Uma era belíssima, de rosto majestoso, plena de dignidade, modéstia nos gestos, pudor nos olhos e no modo de vestir; era Aretê - a virtude. A outra, chamada Kakia - a indolência, volúpia ou vício, tinha olhares ousados e era ambiciosa nos gestos. Vaidosa e fútil se vestia com roupas reveladoras com a intenção de seduzir. Cada uma das duas tentava conquistá-lo com suas promessas.

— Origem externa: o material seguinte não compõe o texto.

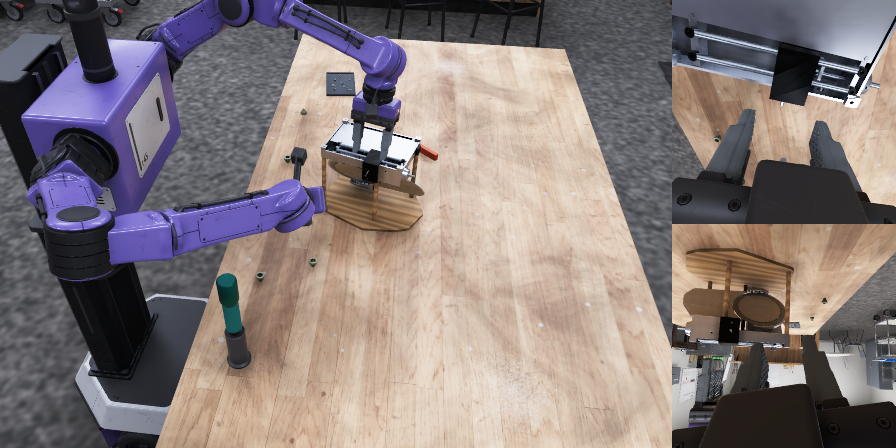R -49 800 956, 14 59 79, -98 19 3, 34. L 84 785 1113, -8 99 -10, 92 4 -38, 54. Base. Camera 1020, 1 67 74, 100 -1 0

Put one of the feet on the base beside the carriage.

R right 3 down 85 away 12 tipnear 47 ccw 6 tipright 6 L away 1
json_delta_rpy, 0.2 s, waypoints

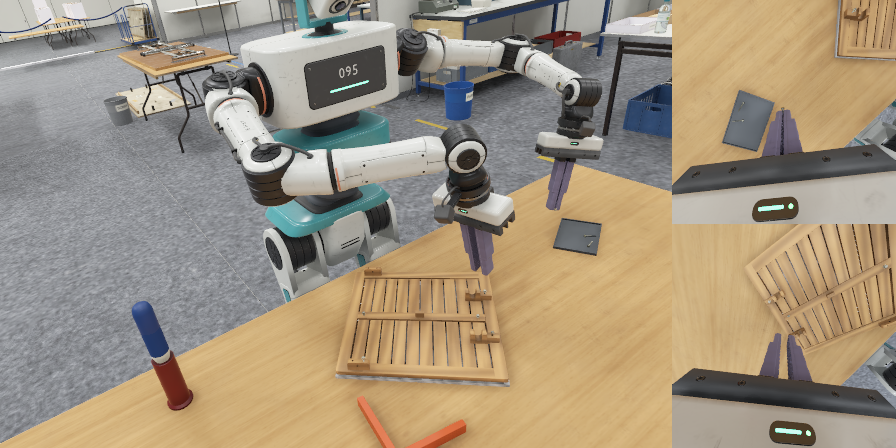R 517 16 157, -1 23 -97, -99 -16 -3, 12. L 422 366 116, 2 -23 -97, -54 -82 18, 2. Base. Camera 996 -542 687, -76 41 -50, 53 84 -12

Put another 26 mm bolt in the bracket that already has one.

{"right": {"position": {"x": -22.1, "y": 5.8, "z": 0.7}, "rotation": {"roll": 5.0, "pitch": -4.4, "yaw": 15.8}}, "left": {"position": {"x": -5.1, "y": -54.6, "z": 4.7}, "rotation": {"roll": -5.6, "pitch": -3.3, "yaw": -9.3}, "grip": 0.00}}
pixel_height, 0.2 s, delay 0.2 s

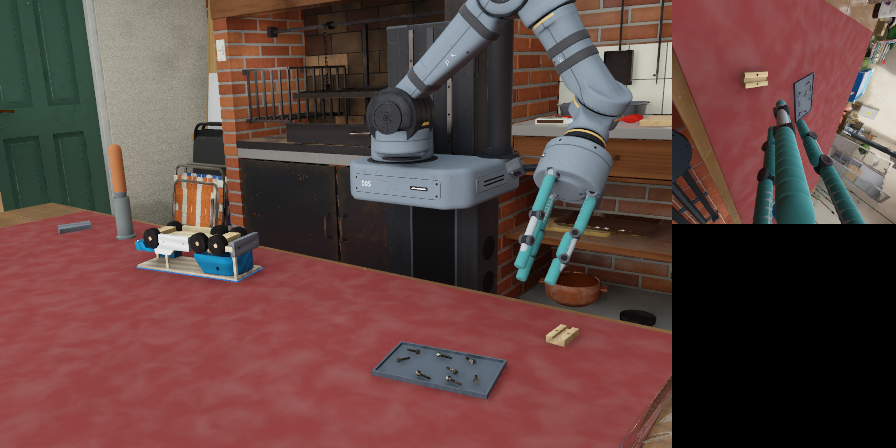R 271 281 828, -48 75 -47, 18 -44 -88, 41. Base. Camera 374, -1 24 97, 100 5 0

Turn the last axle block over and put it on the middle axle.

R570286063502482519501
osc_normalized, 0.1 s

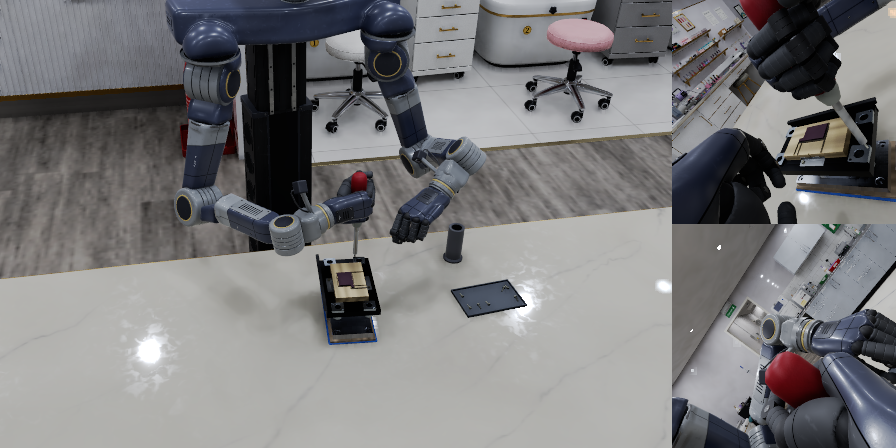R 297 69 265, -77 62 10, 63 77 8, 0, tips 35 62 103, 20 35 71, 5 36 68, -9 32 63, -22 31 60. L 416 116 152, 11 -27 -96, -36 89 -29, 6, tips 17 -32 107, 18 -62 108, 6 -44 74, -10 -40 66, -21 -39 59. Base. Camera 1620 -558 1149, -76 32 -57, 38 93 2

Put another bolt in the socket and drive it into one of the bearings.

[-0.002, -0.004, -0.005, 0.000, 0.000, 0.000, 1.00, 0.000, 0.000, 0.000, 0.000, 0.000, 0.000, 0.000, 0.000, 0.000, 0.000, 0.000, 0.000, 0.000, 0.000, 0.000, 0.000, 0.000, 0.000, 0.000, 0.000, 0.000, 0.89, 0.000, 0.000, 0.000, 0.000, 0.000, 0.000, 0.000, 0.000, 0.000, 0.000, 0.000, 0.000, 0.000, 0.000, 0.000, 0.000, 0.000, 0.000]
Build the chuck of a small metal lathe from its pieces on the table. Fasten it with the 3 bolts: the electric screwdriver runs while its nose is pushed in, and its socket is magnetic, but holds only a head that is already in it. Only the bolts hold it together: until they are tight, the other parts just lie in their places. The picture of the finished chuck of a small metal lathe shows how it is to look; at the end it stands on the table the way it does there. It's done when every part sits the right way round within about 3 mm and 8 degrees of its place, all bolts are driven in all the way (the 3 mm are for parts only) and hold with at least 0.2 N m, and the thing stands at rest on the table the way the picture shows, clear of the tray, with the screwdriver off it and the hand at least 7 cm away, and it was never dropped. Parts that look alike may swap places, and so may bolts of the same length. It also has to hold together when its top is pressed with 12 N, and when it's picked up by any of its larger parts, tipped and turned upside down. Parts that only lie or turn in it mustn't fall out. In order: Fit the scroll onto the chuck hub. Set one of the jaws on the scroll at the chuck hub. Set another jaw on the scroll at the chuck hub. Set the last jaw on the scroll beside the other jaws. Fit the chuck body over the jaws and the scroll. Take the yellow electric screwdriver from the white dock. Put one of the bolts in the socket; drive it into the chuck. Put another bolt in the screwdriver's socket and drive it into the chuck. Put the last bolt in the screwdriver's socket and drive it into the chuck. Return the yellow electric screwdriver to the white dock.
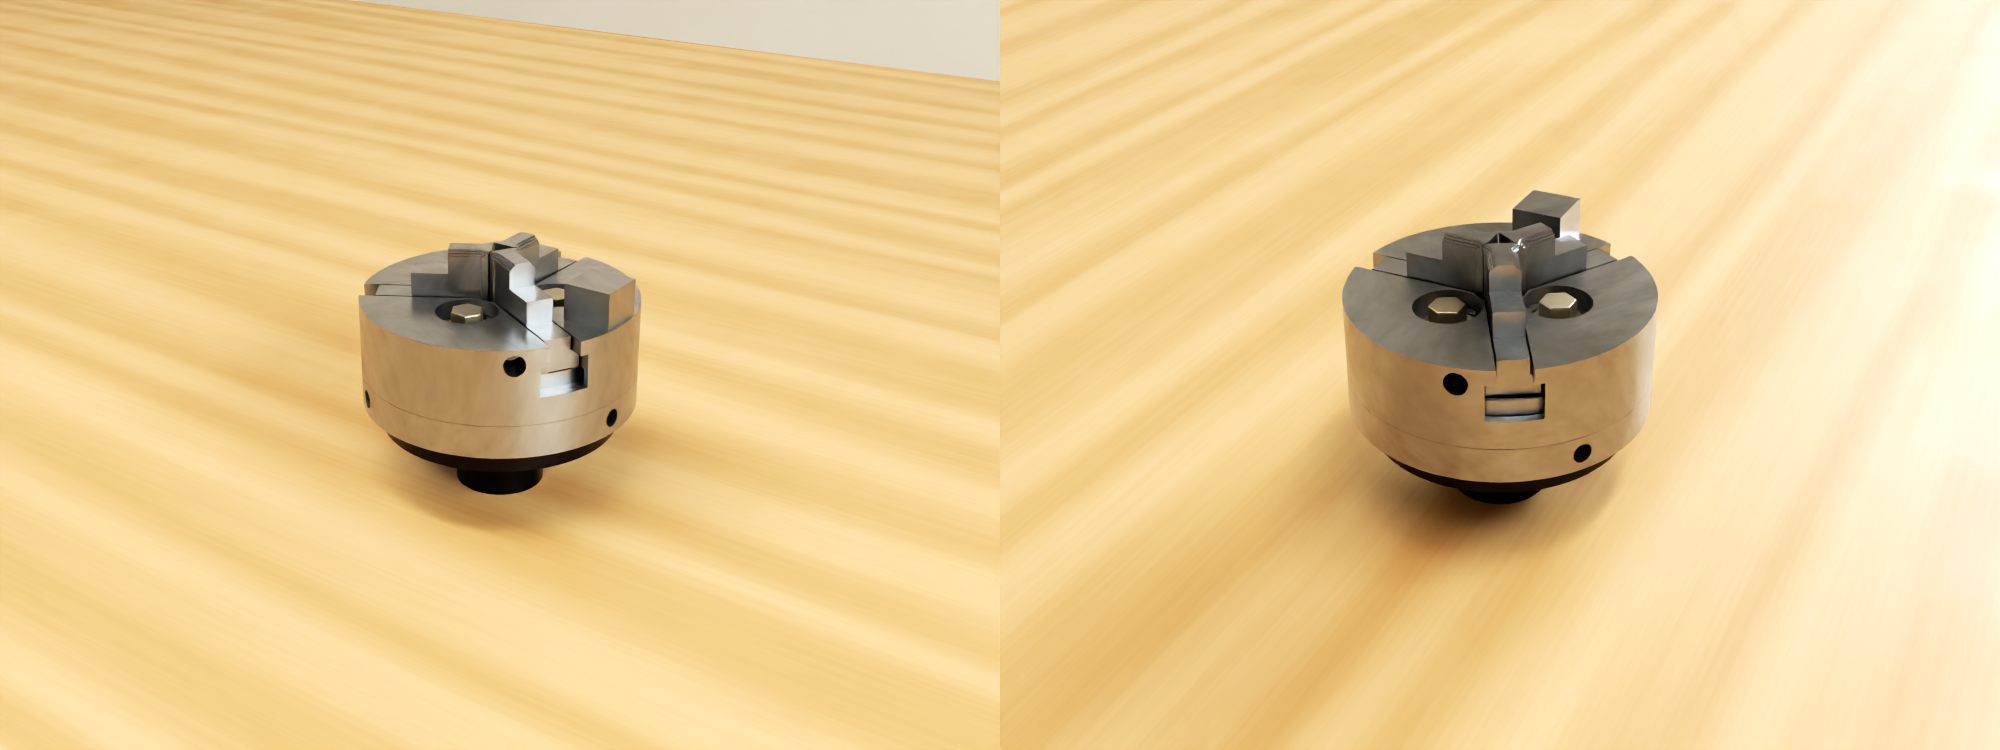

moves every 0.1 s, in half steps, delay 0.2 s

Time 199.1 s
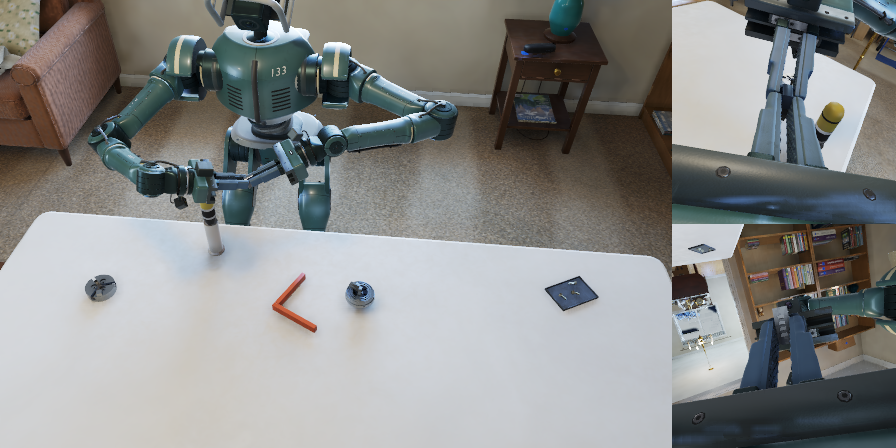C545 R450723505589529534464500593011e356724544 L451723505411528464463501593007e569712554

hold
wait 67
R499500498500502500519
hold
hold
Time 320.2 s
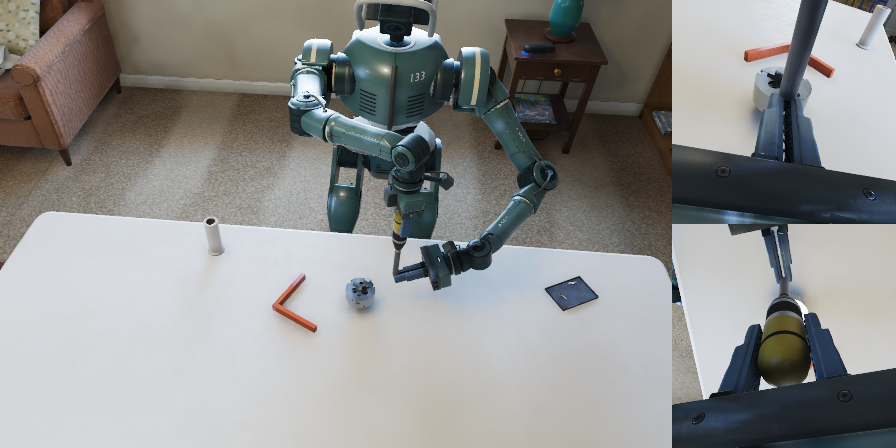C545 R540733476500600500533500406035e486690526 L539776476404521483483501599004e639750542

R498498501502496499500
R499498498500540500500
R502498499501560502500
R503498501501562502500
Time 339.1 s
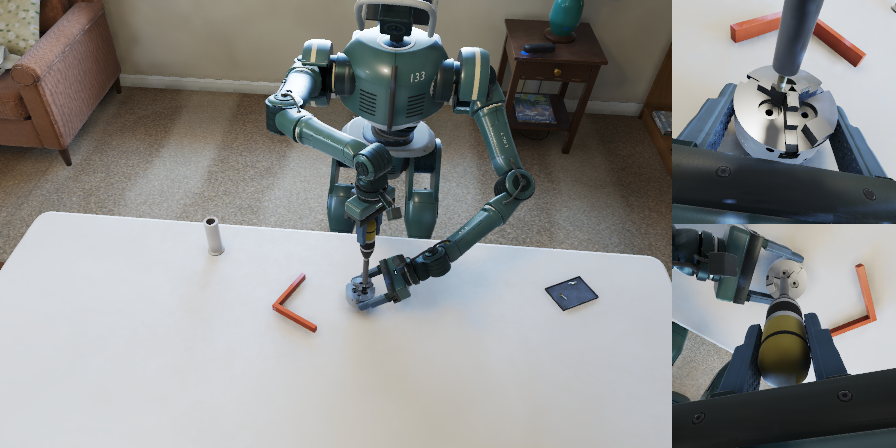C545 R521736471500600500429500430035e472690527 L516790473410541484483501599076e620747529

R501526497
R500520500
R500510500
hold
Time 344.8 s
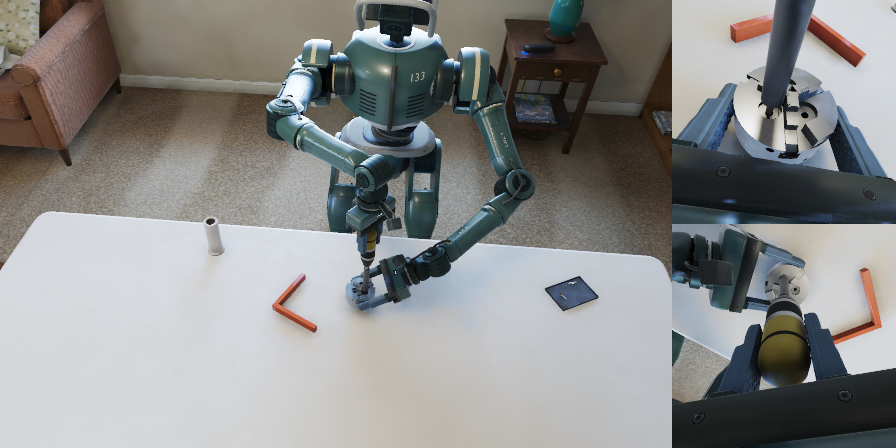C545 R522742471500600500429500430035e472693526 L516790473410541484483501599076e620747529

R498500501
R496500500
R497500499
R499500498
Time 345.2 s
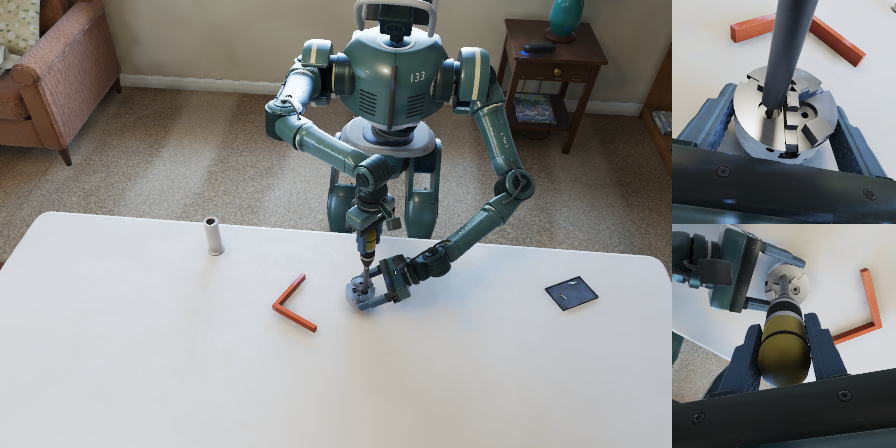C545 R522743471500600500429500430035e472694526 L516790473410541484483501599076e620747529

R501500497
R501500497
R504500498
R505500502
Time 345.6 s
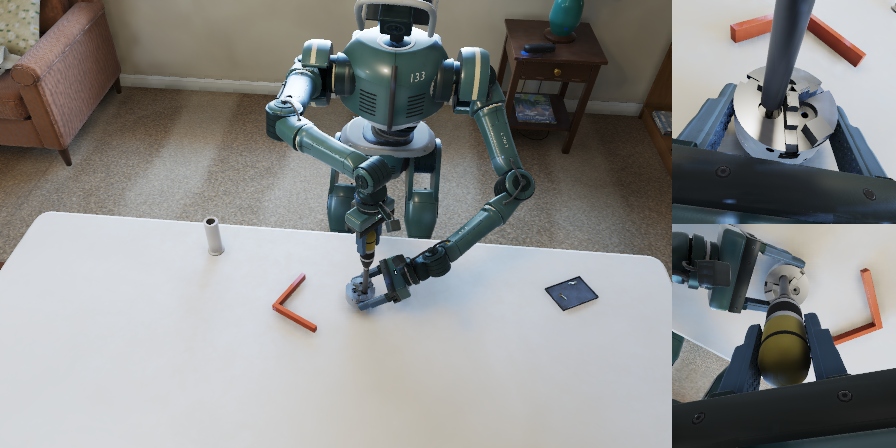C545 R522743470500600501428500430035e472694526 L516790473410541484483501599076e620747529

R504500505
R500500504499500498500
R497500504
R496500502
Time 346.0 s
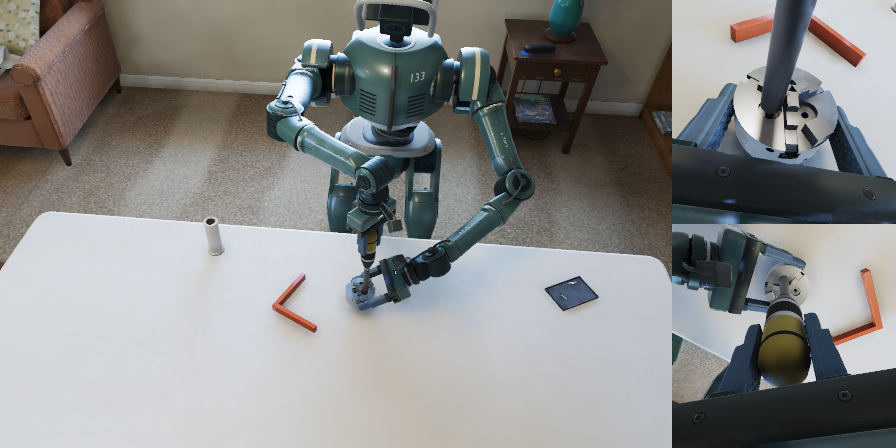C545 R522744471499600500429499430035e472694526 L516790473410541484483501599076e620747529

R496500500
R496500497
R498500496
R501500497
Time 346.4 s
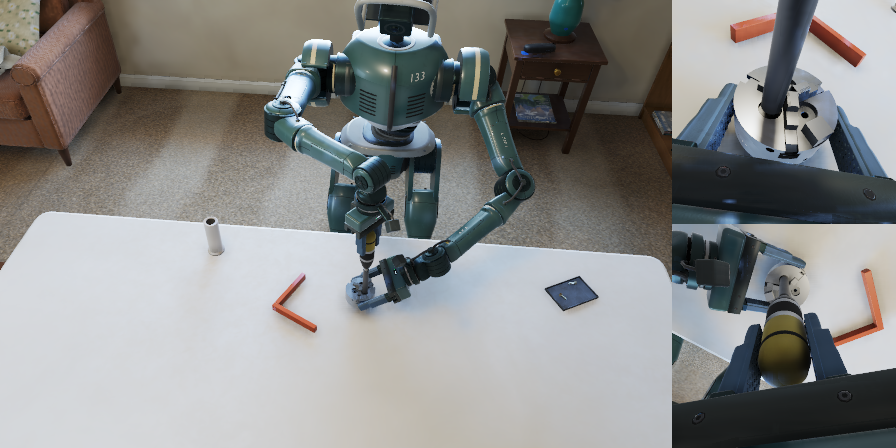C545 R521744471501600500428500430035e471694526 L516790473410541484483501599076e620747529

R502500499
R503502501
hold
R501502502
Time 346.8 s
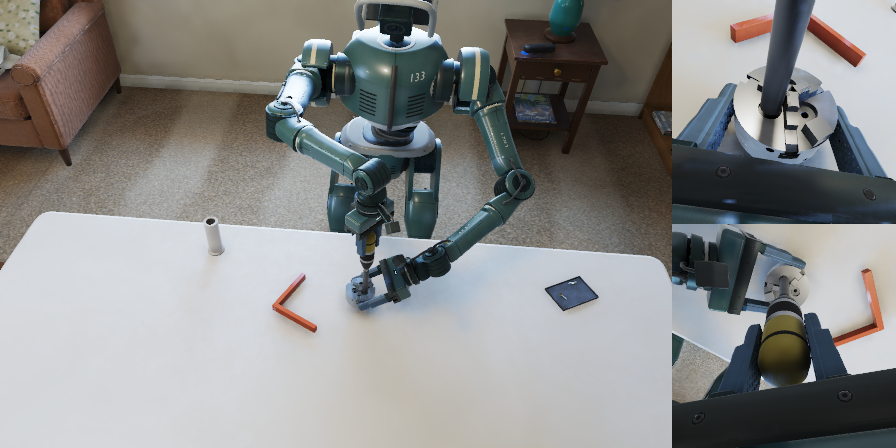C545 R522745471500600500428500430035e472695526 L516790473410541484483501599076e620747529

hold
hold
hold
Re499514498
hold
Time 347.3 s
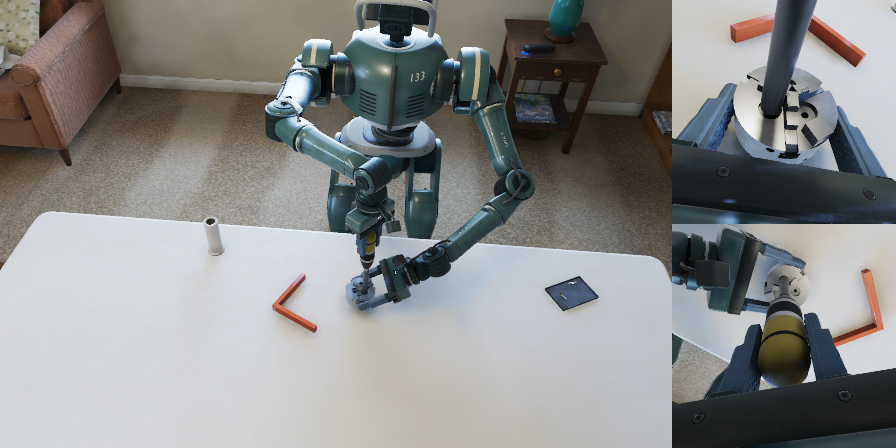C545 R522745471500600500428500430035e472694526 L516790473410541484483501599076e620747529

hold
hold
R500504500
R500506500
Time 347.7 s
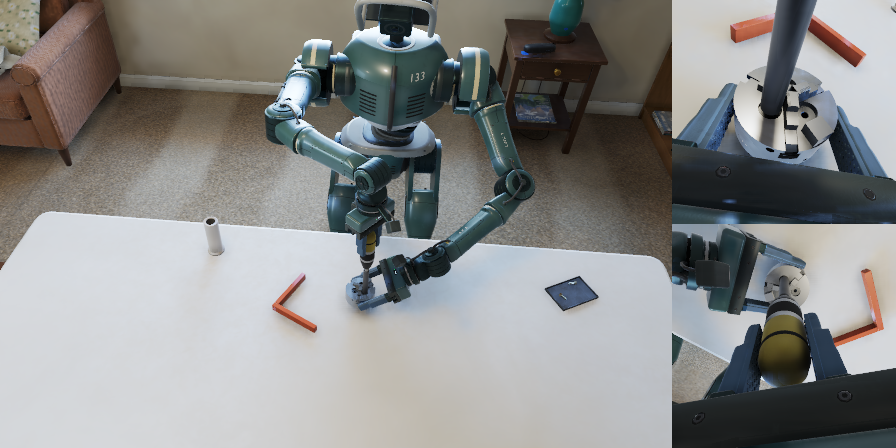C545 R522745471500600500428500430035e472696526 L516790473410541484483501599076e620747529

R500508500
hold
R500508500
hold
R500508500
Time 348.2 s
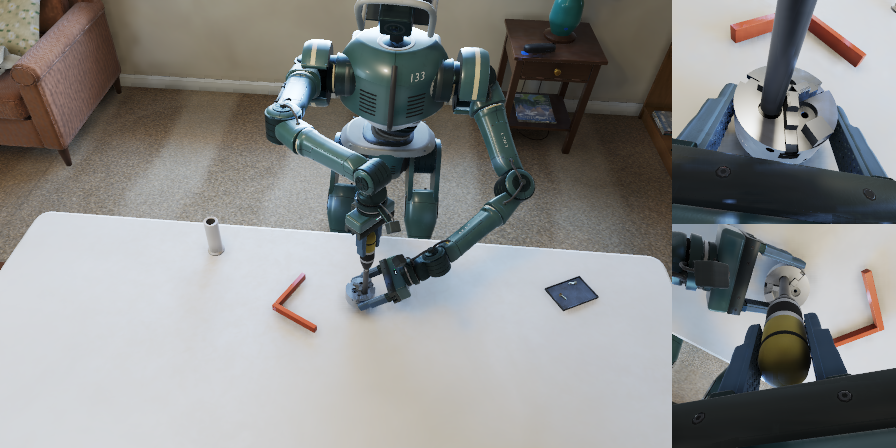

A primeira disse-lhe: " - Tens a opção de seguir um caminho de atribulações, repleto de privações e perigos. Sua estrada será longa e conhecerás a glória. Essa é a promessa dos que seguem Aretê. "
A segunda propõe: " - Poderás seguir um caminho mais fácil e agradável, com alegria e ociosidade. Terás os frutos do trabalho árduo dos outros. Aos meus companheiros, dou autoridade para arrancar vantagem em todos os lugares. Meus amigos me chamam de felicidade, mas entre aqueles que me odeiam chamam-me de Kakia..."
Hércules optou por seguir Aretê, a virtude. Empregou grande parte de sua vida na famosa jornada conhecida como os 12 trabalhos de Hércules, destruiu vários monstros e obteve inúmeras conquistas.
Kakia era uma deusa grega amoral e da maldade, que tentava seduzir as pessoas para o caminho do ganho fácil, para as riquezas de curta duração e para a felicidade momentânea. Também era relacionada à má vontade, à depravação, ao vício e ao descumprimento das leis.
Aretê era personificada como uma deusa, filha de Praxidike - a Justiça. Junto com sua irmã Harmonia eram conhecidas como Praxidikai, as executoras da Justiça. De origem grega, Aretê significava a excelência, a adaptação perfeita, a virtude ligada à noção de cumprimento do propósito ou da função a que o indivíduo se destina. Segundo Sócrates, a virtude é fazer aquilo que a cada um se destina, aquilo que no plano objetivo é a realização da própria essência, no plano subjetivo coincide com a própria e verdadeira felicidade.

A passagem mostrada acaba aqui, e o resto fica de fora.